Oh wow. That is really not very much pain, as described. I have to say, I never ...

antonvs · on April 27, 2022

> Makes me wonder how much of a programming language can be hotswappable.

For a research language that can make a lot of sense, not so much for a language to be used in industry.

The downside is that different libraries will have different string representations, so you can end up being forced to do a lot of conversion if you're using different libraries that have made different choices from each other, or from your own code.

There are at least 5 commonly used string types - String (linked list of Char), ByteString lazy & strict, and Text lazy and strict. The latter two have a good rationale for being different - byte strings are not necessarily text - but, for various reasons, they're often used to represent text anyway.

These five also have corresponding `readFile` functions - see https://www.snoyman.com/blog/2016/12/beware-of-readfile/ . As Snoyman recommends in that post, it's probably best to "Stick with Data.ByteString.readFile for known-small data, use a streaming package (e.g, conduit) if your choice for large data, and handle the character encoding yourself. And apply this to writeFile and other file-related functions as well."

The first comment on that post starts out with "This problem extends well beyond readFile." Having the string handling more standardized at the language level can make life quite a bit simpler for developers.

jbboehr · on April 28, 2022

> String (linked list of Char)

That... sounds awful for performance. Is that a real thing?

antonvs · on April 30, 2022

It is a real thing, but it's a design decision that dates back to around 1990 when Haskell was very much purely a research language.

Haskell's type class capability (similar to traits or interfaces) was still new/experimental at that time, and one benefit of strings as lists is it allowed them to easily be manipulated using the same syntactic and semantic machinery - pattern matching, recursive processing etc. - as other list data.

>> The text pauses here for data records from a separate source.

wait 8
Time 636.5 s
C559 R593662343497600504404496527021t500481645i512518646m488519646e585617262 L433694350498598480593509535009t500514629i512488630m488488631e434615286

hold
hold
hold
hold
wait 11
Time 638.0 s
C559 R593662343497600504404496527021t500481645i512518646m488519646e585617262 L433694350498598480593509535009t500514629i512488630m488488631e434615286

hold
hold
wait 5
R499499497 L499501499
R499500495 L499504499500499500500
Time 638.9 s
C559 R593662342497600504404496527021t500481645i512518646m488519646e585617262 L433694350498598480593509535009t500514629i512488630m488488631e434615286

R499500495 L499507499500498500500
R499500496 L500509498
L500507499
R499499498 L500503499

These days real, non-trivial code uses much more optimized string representations, but the original String type still exists and is used in various standard library functions, like "error". But as the original commenter pointed out, "you can just upgrade strings like any other dependency," so if you want, you can always import some other library that uses e.g. the Text type for error message, if you care for some reason.

crdrost · on May 1, 2022

Yes and it's even worse than you think... The characters are not even raw characters, they are “boxed” into data structures and then the linked-list code guards them with a “thunk,” so “If I have computed this char return the cached char, else compute it and save it to the cache and then return it.”

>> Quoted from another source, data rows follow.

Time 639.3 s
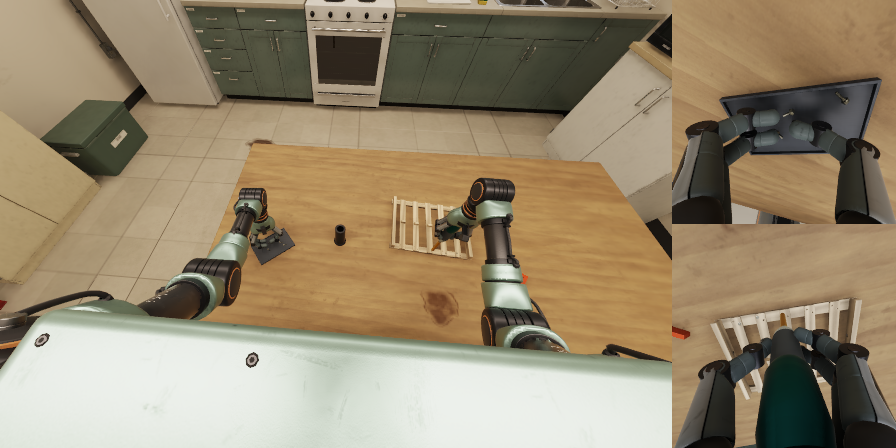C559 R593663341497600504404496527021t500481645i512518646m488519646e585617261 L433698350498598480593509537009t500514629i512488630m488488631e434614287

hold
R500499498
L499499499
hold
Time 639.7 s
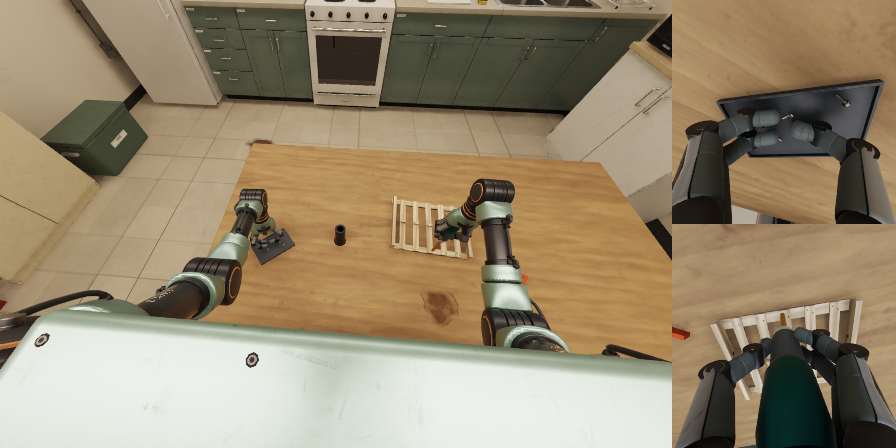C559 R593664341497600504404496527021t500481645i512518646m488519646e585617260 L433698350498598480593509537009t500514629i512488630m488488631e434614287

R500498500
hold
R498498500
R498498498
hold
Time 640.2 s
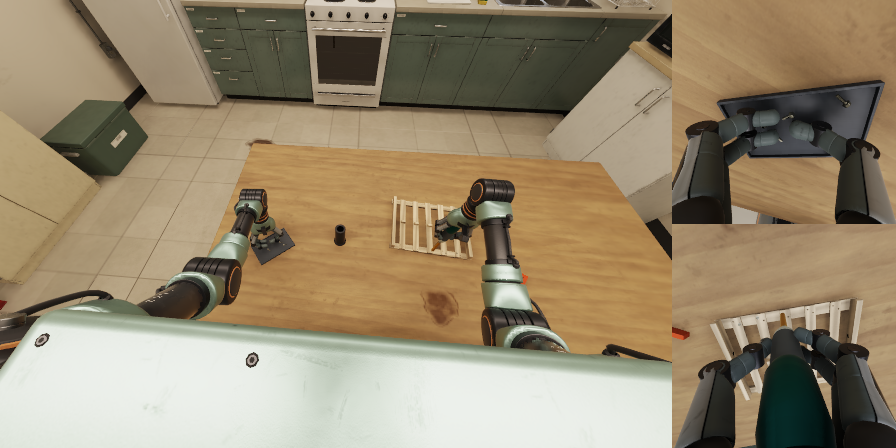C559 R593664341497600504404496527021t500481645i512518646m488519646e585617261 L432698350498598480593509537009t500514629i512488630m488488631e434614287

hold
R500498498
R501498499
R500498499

The performance is good enough for teaching and learning and mocking out examples... But the reason for the user libraries is that real string processing workloads need something way better as their default.

kaba0 · on April 28, 2022

While it is surely bad for performance, it is not that bad in practice because haskell has many optimizations for dealing with these lazy, possibly infinite sequences.

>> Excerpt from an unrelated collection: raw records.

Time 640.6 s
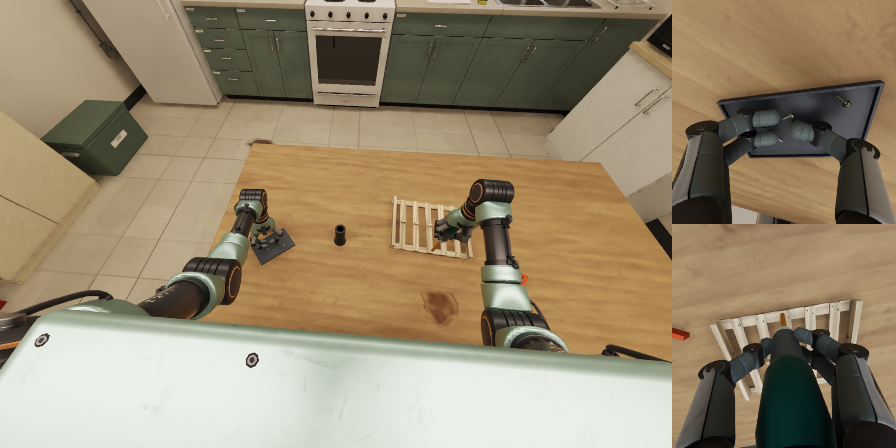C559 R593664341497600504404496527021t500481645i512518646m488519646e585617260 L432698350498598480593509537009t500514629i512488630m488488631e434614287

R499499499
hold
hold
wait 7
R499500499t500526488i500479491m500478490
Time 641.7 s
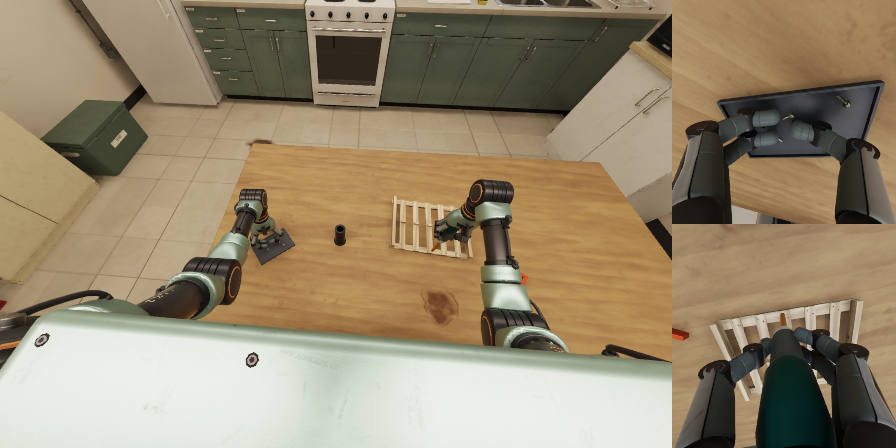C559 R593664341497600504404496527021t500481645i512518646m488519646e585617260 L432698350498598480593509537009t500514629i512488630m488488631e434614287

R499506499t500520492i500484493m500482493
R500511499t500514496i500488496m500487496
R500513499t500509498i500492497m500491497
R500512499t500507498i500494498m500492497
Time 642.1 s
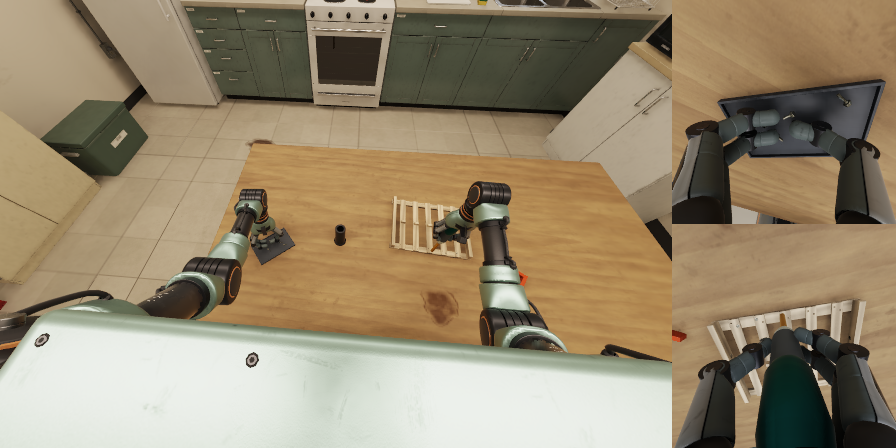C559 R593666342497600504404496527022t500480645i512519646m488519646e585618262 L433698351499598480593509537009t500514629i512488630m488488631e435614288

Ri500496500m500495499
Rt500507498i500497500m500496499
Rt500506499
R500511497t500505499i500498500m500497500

thaumasiotes · on April 28, 2022

Absolutely; that's how Erlang represents strings. (Technically, a linked list of integers; there's no such thing as a Char.)

It generalizes really well to Unicode; encoding is unnecessary. :p

On the other hand, I think the name of the function that converts an integer to its own string representation, integer_to_list, could have been chosen better.

resoluteteeth · on April 27, 2022

Utf8 vs utf16 as the internal representation of the Unicode string type is mostly just an implementation detail.

This is very different from going from python2, which conflated bytes and ascii strings, to python3, which intentionally changed the api to propely distinguish sequences of bytes and strings.